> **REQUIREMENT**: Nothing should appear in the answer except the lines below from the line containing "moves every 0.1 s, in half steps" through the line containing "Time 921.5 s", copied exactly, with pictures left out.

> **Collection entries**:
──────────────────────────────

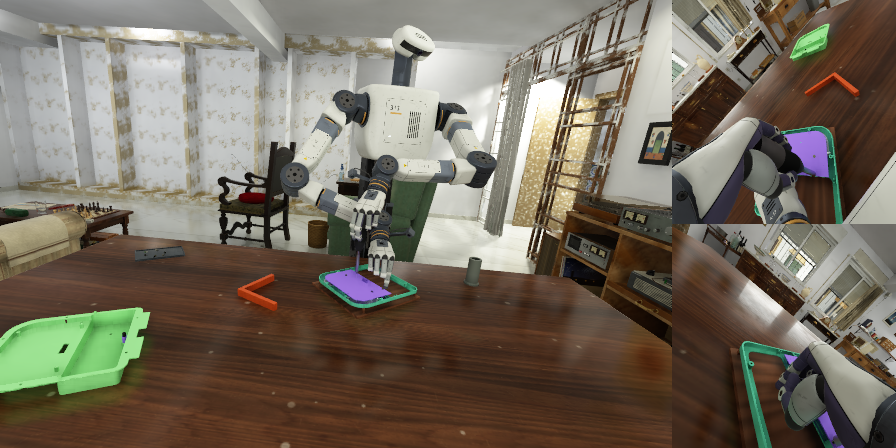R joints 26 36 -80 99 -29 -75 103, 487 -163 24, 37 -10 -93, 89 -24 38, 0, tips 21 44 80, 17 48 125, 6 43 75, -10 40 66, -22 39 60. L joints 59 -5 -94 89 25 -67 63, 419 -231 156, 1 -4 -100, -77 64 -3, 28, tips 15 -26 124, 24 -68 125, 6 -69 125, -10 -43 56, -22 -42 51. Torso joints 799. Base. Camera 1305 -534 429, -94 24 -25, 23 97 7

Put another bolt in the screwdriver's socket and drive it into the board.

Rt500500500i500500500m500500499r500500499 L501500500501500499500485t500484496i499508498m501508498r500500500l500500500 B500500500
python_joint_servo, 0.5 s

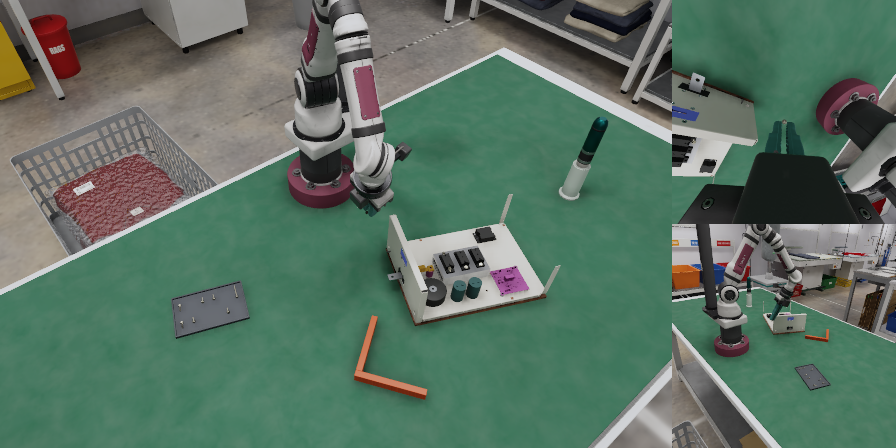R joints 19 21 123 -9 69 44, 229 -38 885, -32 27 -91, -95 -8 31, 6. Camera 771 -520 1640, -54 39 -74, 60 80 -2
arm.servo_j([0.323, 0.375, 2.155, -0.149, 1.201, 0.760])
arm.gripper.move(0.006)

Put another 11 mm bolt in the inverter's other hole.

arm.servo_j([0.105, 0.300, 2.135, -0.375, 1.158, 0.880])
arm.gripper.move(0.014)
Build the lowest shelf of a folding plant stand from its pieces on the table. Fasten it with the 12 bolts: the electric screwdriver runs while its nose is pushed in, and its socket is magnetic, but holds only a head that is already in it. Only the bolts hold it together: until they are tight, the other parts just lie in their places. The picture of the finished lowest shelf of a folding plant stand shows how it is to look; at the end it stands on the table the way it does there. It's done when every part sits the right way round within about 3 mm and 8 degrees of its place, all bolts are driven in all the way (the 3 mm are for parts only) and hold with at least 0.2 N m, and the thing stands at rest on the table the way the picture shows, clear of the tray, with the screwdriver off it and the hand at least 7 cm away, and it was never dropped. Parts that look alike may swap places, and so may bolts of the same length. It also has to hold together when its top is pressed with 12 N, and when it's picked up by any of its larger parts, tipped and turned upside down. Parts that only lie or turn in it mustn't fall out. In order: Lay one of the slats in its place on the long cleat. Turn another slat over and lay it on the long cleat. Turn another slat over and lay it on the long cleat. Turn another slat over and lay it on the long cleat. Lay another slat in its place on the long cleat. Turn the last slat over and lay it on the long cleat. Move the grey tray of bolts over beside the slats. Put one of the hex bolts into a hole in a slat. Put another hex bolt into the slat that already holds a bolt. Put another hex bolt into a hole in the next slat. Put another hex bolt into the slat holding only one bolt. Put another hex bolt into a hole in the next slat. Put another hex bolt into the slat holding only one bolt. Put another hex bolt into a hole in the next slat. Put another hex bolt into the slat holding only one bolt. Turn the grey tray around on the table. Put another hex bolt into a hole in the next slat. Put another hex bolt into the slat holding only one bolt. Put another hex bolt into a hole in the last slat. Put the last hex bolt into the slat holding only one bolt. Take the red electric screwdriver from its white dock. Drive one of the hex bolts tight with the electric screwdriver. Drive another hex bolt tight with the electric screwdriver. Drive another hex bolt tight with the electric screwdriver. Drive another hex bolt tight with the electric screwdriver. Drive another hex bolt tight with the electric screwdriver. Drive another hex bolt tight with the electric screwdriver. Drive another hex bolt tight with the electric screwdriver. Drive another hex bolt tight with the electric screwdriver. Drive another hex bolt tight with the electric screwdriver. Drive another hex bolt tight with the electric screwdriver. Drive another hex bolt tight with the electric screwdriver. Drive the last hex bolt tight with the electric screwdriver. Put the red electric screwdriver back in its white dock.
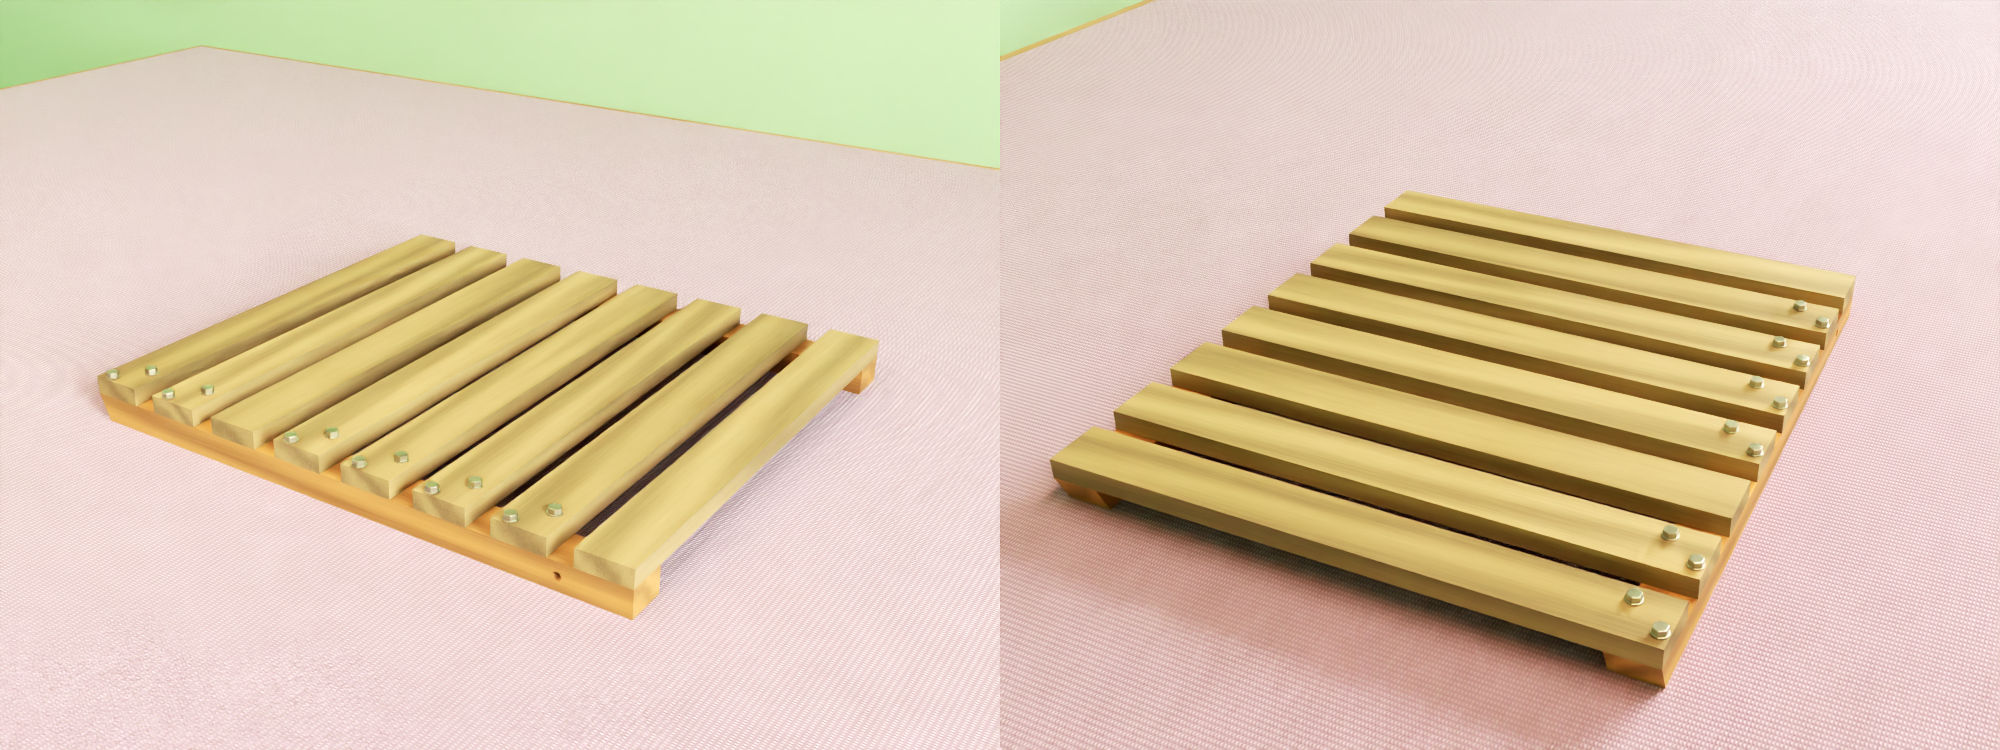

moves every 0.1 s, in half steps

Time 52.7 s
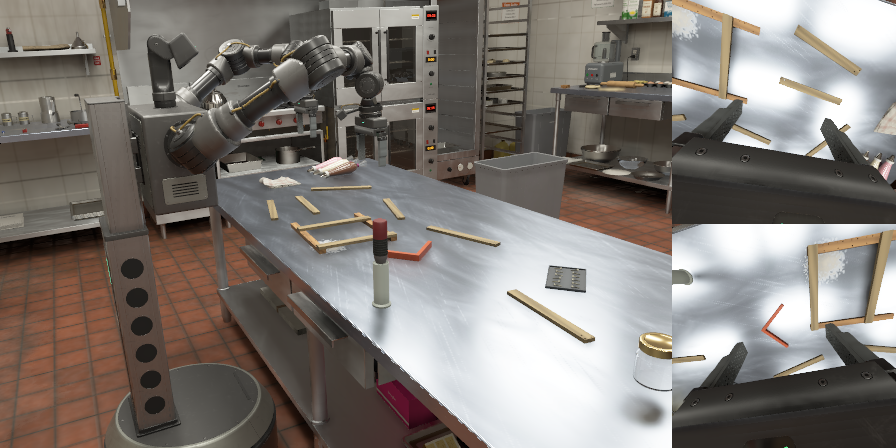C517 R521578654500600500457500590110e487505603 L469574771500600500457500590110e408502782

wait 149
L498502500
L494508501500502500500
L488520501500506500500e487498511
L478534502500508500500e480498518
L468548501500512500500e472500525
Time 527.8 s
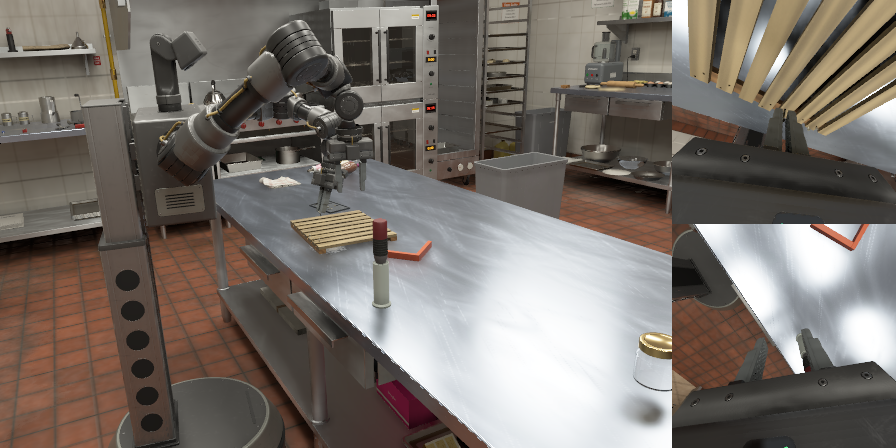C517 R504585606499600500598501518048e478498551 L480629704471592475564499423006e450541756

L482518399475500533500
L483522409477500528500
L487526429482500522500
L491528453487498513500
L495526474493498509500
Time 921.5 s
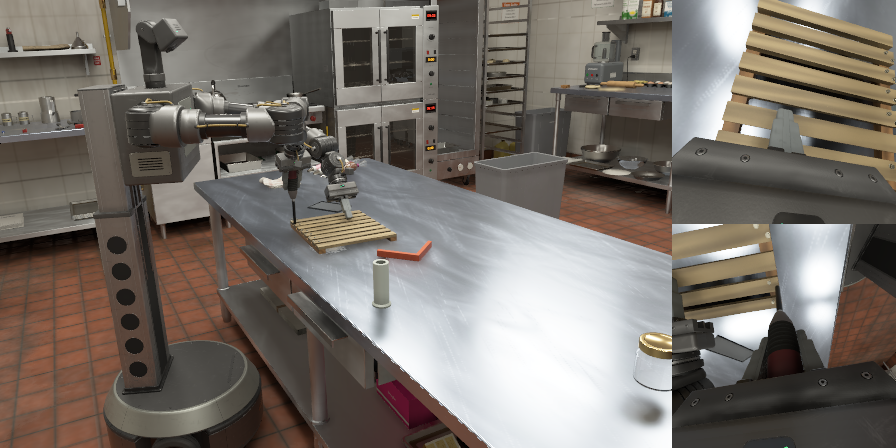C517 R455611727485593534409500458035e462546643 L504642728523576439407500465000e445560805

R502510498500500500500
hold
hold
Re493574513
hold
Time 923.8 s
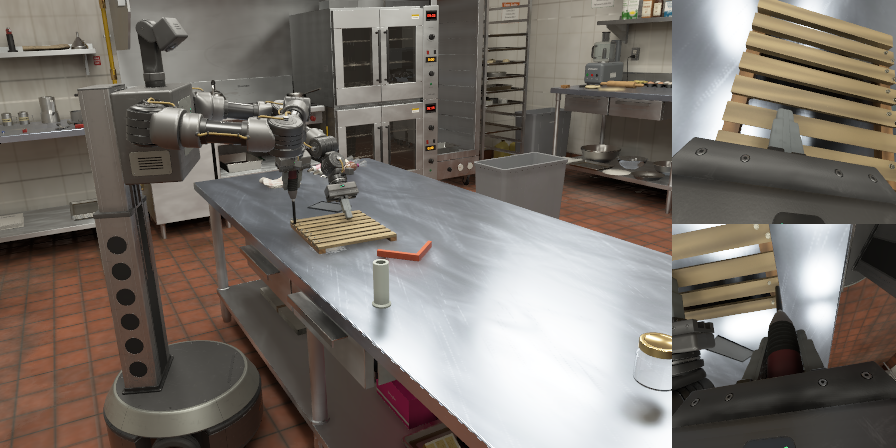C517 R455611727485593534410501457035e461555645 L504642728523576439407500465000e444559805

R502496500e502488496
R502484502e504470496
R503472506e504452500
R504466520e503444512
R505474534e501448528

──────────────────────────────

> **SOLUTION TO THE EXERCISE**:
moves every 0.1 s, in half steps

Time 52.7 s
C517 R521578654500600500457500590110e487505603 L469574771500600500457500590110e408502782

wait 149
L498502500
L494508501500502500500
L488520501500506500500e487498511
L478534502500508500500e480498518
L468548501500512500500e472500525
Time 527.8 s
C517 R504585606499600500598501518048e478498551 L480629704471592475564499423006e450541756

L482518399475500533500
L483522409477500528500
L487526429482500522500
L491528453487498513500
L495526474493498509500
Time 921.5 s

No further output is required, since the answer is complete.